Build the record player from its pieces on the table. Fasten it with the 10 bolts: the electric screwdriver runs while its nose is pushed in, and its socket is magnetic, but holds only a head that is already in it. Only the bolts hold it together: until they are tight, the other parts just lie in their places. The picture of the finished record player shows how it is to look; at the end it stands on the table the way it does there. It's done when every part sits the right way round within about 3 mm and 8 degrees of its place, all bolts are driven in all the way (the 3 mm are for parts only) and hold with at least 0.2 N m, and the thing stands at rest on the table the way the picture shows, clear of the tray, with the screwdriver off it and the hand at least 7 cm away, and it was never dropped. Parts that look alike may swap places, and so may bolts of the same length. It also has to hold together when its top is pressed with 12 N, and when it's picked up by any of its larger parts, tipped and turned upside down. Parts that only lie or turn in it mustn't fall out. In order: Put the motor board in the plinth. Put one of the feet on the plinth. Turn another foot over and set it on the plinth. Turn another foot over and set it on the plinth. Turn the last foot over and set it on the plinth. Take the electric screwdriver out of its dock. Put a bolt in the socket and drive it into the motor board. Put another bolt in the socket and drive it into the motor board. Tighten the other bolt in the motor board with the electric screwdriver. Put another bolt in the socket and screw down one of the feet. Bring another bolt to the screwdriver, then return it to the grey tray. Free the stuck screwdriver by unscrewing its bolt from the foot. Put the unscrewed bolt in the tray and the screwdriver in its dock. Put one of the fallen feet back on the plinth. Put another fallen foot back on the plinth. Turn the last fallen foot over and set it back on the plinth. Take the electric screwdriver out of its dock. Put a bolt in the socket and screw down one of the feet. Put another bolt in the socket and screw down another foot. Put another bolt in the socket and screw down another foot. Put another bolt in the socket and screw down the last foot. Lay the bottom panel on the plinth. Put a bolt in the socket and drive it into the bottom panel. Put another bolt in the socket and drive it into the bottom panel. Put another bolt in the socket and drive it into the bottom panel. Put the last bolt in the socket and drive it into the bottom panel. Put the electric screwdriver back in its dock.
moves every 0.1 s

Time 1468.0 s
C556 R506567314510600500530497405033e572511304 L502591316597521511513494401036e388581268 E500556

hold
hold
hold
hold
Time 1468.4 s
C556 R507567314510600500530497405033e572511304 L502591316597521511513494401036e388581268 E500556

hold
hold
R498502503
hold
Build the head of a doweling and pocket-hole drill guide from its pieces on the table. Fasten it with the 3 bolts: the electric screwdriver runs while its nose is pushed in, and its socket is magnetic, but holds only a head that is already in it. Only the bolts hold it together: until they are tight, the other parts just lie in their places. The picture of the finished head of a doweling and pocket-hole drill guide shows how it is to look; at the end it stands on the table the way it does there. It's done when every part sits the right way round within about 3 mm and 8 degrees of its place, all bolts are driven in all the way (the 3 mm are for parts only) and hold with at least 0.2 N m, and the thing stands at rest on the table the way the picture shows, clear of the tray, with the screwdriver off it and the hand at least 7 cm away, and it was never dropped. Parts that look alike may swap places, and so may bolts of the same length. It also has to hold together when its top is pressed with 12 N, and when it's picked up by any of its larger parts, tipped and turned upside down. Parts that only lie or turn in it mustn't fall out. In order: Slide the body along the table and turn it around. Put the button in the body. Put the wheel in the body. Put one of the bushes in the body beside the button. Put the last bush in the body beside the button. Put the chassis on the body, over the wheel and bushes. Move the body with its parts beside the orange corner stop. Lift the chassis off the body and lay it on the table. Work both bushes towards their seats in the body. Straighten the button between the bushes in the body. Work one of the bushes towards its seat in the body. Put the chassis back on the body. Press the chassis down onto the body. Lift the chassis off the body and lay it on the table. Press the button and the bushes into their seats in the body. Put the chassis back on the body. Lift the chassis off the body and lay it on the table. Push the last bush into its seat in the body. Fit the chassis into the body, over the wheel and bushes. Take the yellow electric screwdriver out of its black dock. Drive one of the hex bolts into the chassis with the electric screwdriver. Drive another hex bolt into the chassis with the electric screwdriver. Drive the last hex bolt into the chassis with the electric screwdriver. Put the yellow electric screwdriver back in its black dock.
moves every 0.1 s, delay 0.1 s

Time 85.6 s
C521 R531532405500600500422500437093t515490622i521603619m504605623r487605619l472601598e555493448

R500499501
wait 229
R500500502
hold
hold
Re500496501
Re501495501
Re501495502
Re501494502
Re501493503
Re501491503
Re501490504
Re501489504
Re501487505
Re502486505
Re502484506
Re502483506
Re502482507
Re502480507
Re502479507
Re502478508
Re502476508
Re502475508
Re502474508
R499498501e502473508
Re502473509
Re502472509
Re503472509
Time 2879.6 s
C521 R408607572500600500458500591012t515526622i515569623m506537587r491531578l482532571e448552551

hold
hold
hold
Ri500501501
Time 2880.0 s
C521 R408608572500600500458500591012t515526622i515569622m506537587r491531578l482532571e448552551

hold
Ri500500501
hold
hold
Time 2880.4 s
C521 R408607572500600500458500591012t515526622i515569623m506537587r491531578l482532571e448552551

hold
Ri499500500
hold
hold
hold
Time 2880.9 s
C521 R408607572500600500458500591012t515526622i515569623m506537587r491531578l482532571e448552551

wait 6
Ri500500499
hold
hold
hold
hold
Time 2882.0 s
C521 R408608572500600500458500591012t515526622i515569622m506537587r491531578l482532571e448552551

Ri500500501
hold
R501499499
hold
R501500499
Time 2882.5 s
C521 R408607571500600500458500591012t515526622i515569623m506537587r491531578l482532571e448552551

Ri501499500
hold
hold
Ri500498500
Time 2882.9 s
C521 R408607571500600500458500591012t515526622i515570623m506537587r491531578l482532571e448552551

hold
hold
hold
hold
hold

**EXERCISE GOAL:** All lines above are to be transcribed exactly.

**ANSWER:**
Build the record player from its pieces on the table. Fasten it with the 10 bolts: the electric screwdriver runs while its nose is pushed in, and its socket is magnetic, but holds only a head that is already in it. Only the bolts hold it together: until they are tight, the other parts just lie in their places. The picture of the finished record player shows how it is to look; at the end it stands on the table the way it does there. It's done when every part sits the right way round within about 3 mm and 8 degrees of its place, all bolts are driven in all the way (the 3 mm are for parts only) and hold with at least 0.2 N m, and the thing stands at rest on the table the way the picture shows, clear of the tray, with the screwdriver off it and the hand at least 7 cm away, and it was never dropped. Parts that look alike may swap places, and so may bolts of the same length. It also has to hold together when its top is pressed with 12 N, and when it's picked up by any of its larger parts, tipped and turned upside down. Parts that only lie or turn in it mustn't fall out. In order: Put the motor board in the plinth. Put one of the feet on the plinth. Turn another foot over and set it on the plinth. Turn another foot over and set it on the plinth. Turn the last foot over and set it on the plinth. Take the electric screwdriver out of its dock. Put a bolt in the socket and drive it into the motor board. Put another bolt in the socket and drive it into the motor board. Tighten the other bolt in the motor board with the electric screwdriver. Put another bolt in the socket and screw down one of the feet. Bring another bolt to the screwdriver, then return it to the grey tray. Free the stuck screwdriver by unscrewing its bolt from the foot. Put the unscrewed bolt in the tray and the screwdriver in its dock. Put one of the fallen feet back on the plinth. Put another fallen foot back on the plinth. Turn the last fallen foot over and set it back on the plinth. Take the electric screwdriver out of its dock. Put a bolt in the socket and screw down one of the feet. Put another bolt in the socket and screw down another foot. Put another bolt in the socket and screw down another foot. Put another bolt in the socket and screw down the last foot. Lay the bottom panel on the plinth. Put a bolt in the socket and drive it into the bottom panel. Put another bolt in the socket and drive it into the bottom panel. Put another bolt in the socket and drive it into the bottom panel. Put the last bolt in the socket and drive it into the bottom panel. Put the electric screwdriver back in its dock.
moves every 0.1 s

Time 1468.0 s
C556 R506567314510600500530497405033e572511304 L502591316597521511513494401036e388581268 E500556

hold
hold
hold
hold
Time 1468.4 s
C556 R507567314510600500530497405033e572511304 L502591316597521511513494401036e388581268 E500556

hold
hold
R498502503
hold
Build the head of a doweling and pocket-hole drill guide from its pieces on the table. Fasten it with the 3 bolts: the electric screwdriver runs while its nose is pushed in, and its socket is magnetic, but holds only a head that is already in it. Only the bolts hold it together: until they are tight, the other parts just lie in their places. The picture of the finished head of a doweling and pocket-hole drill guide shows how it is to look; at the end it stands on the table the way it does there. It's done when every part sits the right way round within about 3 mm and 8 degrees of its place, all bolts are driven in all the way (the 3 mm are for parts only) and hold with at least 0.2 N m, and the thing stands at rest on the table the way the picture shows, clear of the tray, with the screwdriver off it and the hand at least 7 cm away, and it was never dropped. Parts that look alike may swap places, and so may bolts of the same length. It also has to hold together when its top is pressed with 12 N, and when it's picked up by any of its larger parts, tipped and turned upside down. Parts that only lie or turn in it mustn't fall out. In order: Slide the body along the table and turn it around. Put the button in the body. Put the wheel in the body. Put one of the bushes in the body beside the button. Put the last bush in the body beside the button. Put the chassis on the body, over the wheel and bushes. Move the body with its parts beside the orange corner stop. Lift the chassis off the body and lay it on the table. Work both bushes towards their seats in the body. Straighten the button between the bushes in the body. Work one of the bushes towards its seat in the body. Put the chassis back on the body. Press the chassis down onto the body. Lift the chassis off the body and lay it on the table. Press the button and the bushes into their seats in the body. Put the chassis back on the body. Lift the chassis off the body and lay it on the table. Push the last bush into its seat in the body. Fit the chassis into the body, over the wheel and bushes. Take the yellow electric screwdriver out of its black dock. Drive one of the hex bolts into the chassis with the electric screwdriver. Drive another hex bolt into the chassis with the electric screwdriver. Drive the last hex bolt into the chassis with the electric screwdriver. Put the yellow electric screwdriver back in its black dock.
moves every 0.1 s, delay 0.1 s

Time 85.6 s
C521 R531532405500600500422500437093t515490622i521603619m504605623r487605619l472601598e555493448

R500499501
wait 229
R500500502
hold
hold
Re500496501
Re501495501
Re501495502
Re501494502
Re501493503
Re501491503
Re501490504
Re501489504
Re501487505
Re502486505
Re502484506
Re502483506
Re502482507
Re502480507
Re502479507
Re502478508
Re502476508
Re502475508
Re502474508
R499498501e502473508
Re502473509
Re502472509
Re503472509
Time 2879.6 s
C521 R408607572500600500458500591012t515526622i515569623m506537587r491531578l482532571e448552551

hold
hold
hold
Ri500501501
Time 2880.0 s
C521 R408608572500600500458500591012t515526622i515569622m506537587r491531578l482532571e448552551

hold
Ri500500501
hold
hold
Time 2880.4 s
C521 R408607572500600500458500591012t515526622i515569623m506537587r491531578l482532571e448552551

hold
Ri499500500
hold
hold
hold
Time 2880.9 s
C521 R408607572500600500458500591012t515526622i515569623m506537587r491531578l482532571e448552551

wait 6
Ri500500499
hold
hold
hold
hold
Time 2882.0 s
C521 R408608572500600500458500591012t515526622i515569622m506537587r491531578l482532571e448552551

Ri500500501
hold
R501499499
hold
R501500499
Time 2882.5 s
C521 R408607571500600500458500591012t515526622i515569623m506537587r491531578l482532571e448552551

Ri501499500
hold
hold
Ri500498500
Time 2882.9 s
C521 R408607571500600500458500591012t515526622i515570623m506537587r491531578l482532571e448552551

hold
hold
hold
hold
hold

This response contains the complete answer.